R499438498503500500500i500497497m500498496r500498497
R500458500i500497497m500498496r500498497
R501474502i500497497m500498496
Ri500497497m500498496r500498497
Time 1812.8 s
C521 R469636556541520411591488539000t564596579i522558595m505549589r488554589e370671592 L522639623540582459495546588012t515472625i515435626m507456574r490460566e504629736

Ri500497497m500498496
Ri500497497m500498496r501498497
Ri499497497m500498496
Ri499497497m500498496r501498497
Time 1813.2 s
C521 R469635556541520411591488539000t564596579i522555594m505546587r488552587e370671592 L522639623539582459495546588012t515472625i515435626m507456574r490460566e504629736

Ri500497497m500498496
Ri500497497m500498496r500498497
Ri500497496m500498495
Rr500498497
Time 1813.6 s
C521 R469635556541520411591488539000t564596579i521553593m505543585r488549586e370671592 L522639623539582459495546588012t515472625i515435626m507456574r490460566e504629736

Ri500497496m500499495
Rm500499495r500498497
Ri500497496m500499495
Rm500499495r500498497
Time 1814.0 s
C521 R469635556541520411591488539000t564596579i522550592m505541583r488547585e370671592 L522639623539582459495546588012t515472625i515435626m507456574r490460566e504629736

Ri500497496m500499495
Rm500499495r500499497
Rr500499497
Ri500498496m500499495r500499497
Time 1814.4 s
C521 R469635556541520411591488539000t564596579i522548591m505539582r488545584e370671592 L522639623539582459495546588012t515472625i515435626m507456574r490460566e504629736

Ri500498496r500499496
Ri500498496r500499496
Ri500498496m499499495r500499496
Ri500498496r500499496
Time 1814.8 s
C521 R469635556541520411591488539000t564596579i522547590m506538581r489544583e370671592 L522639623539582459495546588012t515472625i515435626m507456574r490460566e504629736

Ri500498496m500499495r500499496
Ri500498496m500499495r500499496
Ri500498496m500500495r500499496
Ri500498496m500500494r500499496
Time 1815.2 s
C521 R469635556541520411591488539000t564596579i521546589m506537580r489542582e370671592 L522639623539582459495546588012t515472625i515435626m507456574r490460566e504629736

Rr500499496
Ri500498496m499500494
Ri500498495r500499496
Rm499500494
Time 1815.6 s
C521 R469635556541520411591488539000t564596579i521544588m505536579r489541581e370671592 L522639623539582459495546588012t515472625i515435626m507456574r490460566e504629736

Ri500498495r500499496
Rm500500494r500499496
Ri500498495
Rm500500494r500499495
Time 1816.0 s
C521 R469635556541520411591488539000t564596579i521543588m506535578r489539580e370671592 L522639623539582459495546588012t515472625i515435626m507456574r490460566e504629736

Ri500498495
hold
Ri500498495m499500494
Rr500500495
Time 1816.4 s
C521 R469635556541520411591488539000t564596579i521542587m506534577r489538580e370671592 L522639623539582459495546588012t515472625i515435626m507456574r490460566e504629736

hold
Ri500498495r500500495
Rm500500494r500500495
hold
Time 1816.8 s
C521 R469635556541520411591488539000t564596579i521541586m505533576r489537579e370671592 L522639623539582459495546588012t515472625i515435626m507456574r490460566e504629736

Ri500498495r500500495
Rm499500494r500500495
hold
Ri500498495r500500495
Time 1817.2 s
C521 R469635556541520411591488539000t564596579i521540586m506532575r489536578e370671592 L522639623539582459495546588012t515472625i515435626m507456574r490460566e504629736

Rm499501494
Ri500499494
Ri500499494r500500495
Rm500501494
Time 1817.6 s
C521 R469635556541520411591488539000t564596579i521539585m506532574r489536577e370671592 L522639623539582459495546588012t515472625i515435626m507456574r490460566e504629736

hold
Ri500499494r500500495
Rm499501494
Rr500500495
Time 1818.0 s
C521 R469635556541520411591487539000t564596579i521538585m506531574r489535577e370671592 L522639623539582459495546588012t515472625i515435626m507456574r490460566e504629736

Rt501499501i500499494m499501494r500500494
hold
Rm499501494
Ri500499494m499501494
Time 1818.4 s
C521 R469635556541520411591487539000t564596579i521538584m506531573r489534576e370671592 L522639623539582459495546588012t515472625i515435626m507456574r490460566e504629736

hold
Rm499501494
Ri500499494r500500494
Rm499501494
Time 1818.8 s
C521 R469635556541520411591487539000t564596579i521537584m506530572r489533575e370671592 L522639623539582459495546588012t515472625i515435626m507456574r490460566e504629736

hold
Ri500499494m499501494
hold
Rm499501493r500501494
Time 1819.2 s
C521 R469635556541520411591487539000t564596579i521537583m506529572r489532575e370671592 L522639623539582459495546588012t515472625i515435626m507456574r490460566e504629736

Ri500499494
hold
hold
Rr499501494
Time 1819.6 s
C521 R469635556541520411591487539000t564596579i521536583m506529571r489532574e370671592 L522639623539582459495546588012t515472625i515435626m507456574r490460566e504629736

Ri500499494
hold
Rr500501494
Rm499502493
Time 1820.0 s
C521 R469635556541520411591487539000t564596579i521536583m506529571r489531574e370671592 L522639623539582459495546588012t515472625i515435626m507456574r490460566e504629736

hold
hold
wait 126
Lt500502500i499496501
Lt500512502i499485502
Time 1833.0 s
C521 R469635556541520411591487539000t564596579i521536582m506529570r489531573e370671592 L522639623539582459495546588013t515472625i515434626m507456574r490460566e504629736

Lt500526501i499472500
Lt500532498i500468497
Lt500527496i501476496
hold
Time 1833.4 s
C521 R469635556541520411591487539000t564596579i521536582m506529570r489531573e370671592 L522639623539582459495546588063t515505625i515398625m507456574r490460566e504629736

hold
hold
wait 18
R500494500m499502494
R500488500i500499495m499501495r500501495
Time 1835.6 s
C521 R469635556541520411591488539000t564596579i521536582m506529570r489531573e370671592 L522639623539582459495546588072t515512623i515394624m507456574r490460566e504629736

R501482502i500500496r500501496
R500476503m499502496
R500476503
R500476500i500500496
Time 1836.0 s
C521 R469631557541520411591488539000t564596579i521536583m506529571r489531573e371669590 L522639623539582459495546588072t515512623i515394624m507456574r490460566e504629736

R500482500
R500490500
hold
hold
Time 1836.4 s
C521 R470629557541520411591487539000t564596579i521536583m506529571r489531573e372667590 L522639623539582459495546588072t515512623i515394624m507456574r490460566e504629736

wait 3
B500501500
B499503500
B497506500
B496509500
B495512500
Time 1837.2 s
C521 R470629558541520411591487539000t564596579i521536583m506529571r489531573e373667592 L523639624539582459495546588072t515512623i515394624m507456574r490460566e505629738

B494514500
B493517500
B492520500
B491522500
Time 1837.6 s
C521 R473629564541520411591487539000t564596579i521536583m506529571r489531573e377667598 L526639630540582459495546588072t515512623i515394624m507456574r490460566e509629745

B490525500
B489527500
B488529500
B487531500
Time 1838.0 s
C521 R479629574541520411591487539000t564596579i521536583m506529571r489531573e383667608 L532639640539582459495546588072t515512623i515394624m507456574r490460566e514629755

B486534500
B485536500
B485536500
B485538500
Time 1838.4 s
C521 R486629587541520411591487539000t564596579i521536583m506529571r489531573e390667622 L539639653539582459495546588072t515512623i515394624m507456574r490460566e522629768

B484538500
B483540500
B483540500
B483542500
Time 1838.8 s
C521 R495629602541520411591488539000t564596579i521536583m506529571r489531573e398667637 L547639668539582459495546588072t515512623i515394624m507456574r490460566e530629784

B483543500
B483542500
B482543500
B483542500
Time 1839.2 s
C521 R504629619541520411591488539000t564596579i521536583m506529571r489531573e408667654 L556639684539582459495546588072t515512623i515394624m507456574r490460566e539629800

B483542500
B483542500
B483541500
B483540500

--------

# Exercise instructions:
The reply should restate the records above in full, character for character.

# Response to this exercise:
R499438498503500500500i500497497m500498496r500498497
R500458500i500497497m500498496r500498497
R501474502i500497497m500498496
Ri500497497m500498496r500498497
Time 1812.8 s
C521 R469636556541520411591488539000t564596579i522558595m505549589r488554589e370671592 L522639623540582459495546588012t515472625i515435626m507456574r490460566e504629736

Ri500497497m500498496
Ri500497497m500498496r501498497
Ri499497497m500498496
Ri499497497m500498496r501498497
Time 1813.2 s
C521 R469635556541520411591488539000t564596579i522555594m505546587r488552587e370671592 L522639623539582459495546588012t515472625i515435626m507456574r490460566e504629736

Ri500497497m500498496
Ri500497497m500498496r500498497
Ri500497496m500498495
Rr500498497
Time 1813.6 s
C521 R469635556541520411591488539000t564596579i521553593m505543585r488549586e370671592 L522639623539582459495546588012t515472625i515435626m507456574r490460566e504629736

Ri500497496m500499495
Rm500499495r500498497
Ri500497496m500499495
Rm500499495r500498497
Time 1814.0 s
C521 R469635556541520411591488539000t564596579i522550592m505541583r488547585e370671592 L522639623539582459495546588012t515472625i515435626m507456574r490460566e504629736

Ri500497496m500499495
Rm500499495r500499497
Rr500499497
Ri500498496m500499495r500499497
Time 1814.4 s
C521 R469635556541520411591488539000t564596579i522548591m505539582r488545584e370671592 L522639623539582459495546588012t515472625i515435626m507456574r490460566e504629736

Ri500498496r500499496
Ri500498496r500499496
Ri500498496m499499495r500499496
Ri500498496r500499496
Time 1814.8 s
C521 R469635556541520411591488539000t564596579i522547590m506538581r489544583e370671592 L522639623539582459495546588012t515472625i515435626m507456574r490460566e504629736

Ri500498496m500499495r500499496
Ri500498496m500499495r500499496
Ri500498496m500500495r500499496
Ri500498496m500500494r500499496
Time 1815.2 s
C521 R469635556541520411591488539000t564596579i521546589m506537580r489542582e370671592 L522639623539582459495546588012t515472625i515435626m507456574r490460566e504629736

Rr500499496
Ri500498496m499500494
Ri500498495r500499496
Rm499500494
Time 1815.6 s
C521 R469635556541520411591488539000t564596579i521544588m505536579r489541581e370671592 L522639623539582459495546588012t515472625i515435626m507456574r490460566e504629736

Ri500498495r500499496
Rm500500494r500499496
Ri500498495
Rm500500494r500499495
Time 1816.0 s
C521 R469635556541520411591488539000t564596579i521543588m506535578r489539580e370671592 L522639623539582459495546588012t515472625i515435626m507456574r490460566e504629736

Ri500498495
hold
Ri500498495m499500494
Rr500500495
Time 1816.4 s
C521 R469635556541520411591488539000t564596579i521542587m506534577r489538580e370671592 L522639623539582459495546588012t515472625i515435626m507456574r490460566e504629736

hold
Ri500498495r500500495
Rm500500494r500500495
hold
Time 1816.8 s
C521 R469635556541520411591488539000t564596579i521541586m505533576r489537579e370671592 L522639623539582459495546588012t515472625i515435626m507456574r490460566e504629736

Ri500498495r500500495
Rm499500494r500500495
hold
Ri500498495r500500495
Time 1817.2 s
C521 R469635556541520411591488539000t564596579i521540586m506532575r489536578e370671592 L522639623539582459495546588012t515472625i515435626m507456574r490460566e504629736

Rm499501494
Ri500499494
Ri500499494r500500495
Rm500501494
Time 1817.6 s
C521 R469635556541520411591488539000t564596579i521539585m506532574r489536577e370671592 L522639623539582459495546588012t515472625i515435626m507456574r490460566e504629736

hold
Ri500499494r500500495
Rm499501494
Rr500500495
Time 1818.0 s
C521 R469635556541520411591487539000t564596579i521538585m506531574r489535577e370671592 L522639623539582459495546588012t515472625i515435626m507456574r490460566e504629736

Rt501499501i500499494m499501494r500500494
hold
Rm499501494
Ri500499494m499501494
Time 1818.4 s
C521 R469635556541520411591487539000t564596579i521538584m506531573r489534576e370671592 L522639623539582459495546588012t515472625i515435626m507456574r490460566e504629736

hold
Rm499501494
Ri500499494r500500494
Rm499501494
Time 1818.8 s
C521 R469635556541520411591487539000t564596579i521537584m506530572r489533575e370671592 L522639623539582459495546588012t515472625i515435626m507456574r490460566e504629736

hold
Ri500499494m499501494
hold
Rm499501493r500501494
Time 1819.2 s
C521 R469635556541520411591487539000t564596579i521537583m506529572r489532575e370671592 L522639623539582459495546588012t515472625i515435626m507456574r490460566e504629736

Ri500499494
hold
hold
Rr499501494
Time 1819.6 s
C521 R469635556541520411591487539000t564596579i521536583m506529571r489532574e370671592 L522639623539582459495546588012t515472625i515435626m507456574r490460566e504629736

Ri500499494
hold
Rr500501494
Rm499502493
Time 1820.0 s
C521 R469635556541520411591487539000t564596579i521536583m506529571r489531574e370671592 L522639623539582459495546588012t515472625i515435626m507456574r490460566e504629736

hold
hold
wait 126
Lt500502500i499496501
Lt500512502i499485502
Time 1833.0 s
C521 R469635556541520411591487539000t564596579i521536582m506529570r489531573e370671592 L522639623539582459495546588013t515472625i515434626m507456574r490460566e504629736

Lt500526501i499472500
Lt500532498i500468497
Lt500527496i501476496
hold
Time 1833.4 s
C521 R469635556541520411591487539000t564596579i521536582m506529570r489531573e370671592 L522639623539582459495546588063t515505625i515398625m507456574r490460566e504629736

hold
hold
wait 18
R500494500m499502494
R500488500i500499495m499501495r500501495
Time 1835.6 s
C521 R469635556541520411591488539000t564596579i521536582m506529570r489531573e370671592 L522639623539582459495546588072t515512623i515394624m507456574r490460566e504629736

R501482502i500500496r500501496
R500476503m499502496
R500476503
R500476500i500500496
Time 1836.0 s
C521 R469631557541520411591488539000t564596579i521536583m506529571r489531573e371669590 L522639623539582459495546588072t515512623i515394624m507456574r490460566e504629736

R500482500
R500490500
hold
hold
Time 1836.4 s
C521 R470629557541520411591487539000t564596579i521536583m506529571r489531573e372667590 L522639623539582459495546588072t515512623i515394624m507456574r490460566e504629736

wait 3
B500501500
B499503500
B497506500
B496509500
B495512500
Time 1837.2 s
C521 R470629558541520411591487539000t564596579i521536583m506529571r489531573e373667592 L523639624539582459495546588072t515512623i515394624m507456574r490460566e505629738

B494514500
B493517500
B492520500
B491522500
Time 1837.6 s
C521 R473629564541520411591487539000t564596579i521536583m506529571r489531573e377667598 L526639630540582459495546588072t515512623i515394624m507456574r490460566e509629745

B490525500
B489527500
B488529500
B487531500
Time 1838.0 s
C521 R479629574541520411591487539000t564596579i521536583m506529571r489531573e383667608 L532639640539582459495546588072t515512623i515394624m507456574r490460566e514629755

B486534500
B485536500
B485536500
B485538500
Time 1838.4 s
C521 R486629587541520411591487539000t564596579i521536583m506529571r489531573e390667622 L539639653539582459495546588072t515512623i515394624m507456574r490460566e522629768

B484538500
B483540500
B483540500
B483542500
Time 1838.8 s
C521 R495629602541520411591488539000t564596579i521536583m506529571r489531573e398667637 L547639668539582459495546588072t515512623i515394624m507456574r490460566e530629784

B483543500
B483542500
B482543500
B483542500
Time 1839.2 s
C521 R504629619541520411591488539000t564596579i521536583m506529571r489531573e408667654 L556639684539582459495546588072t515512623i515394624m507456574r490460566e539629800

B483542500
B483542500
B483541500
B483540500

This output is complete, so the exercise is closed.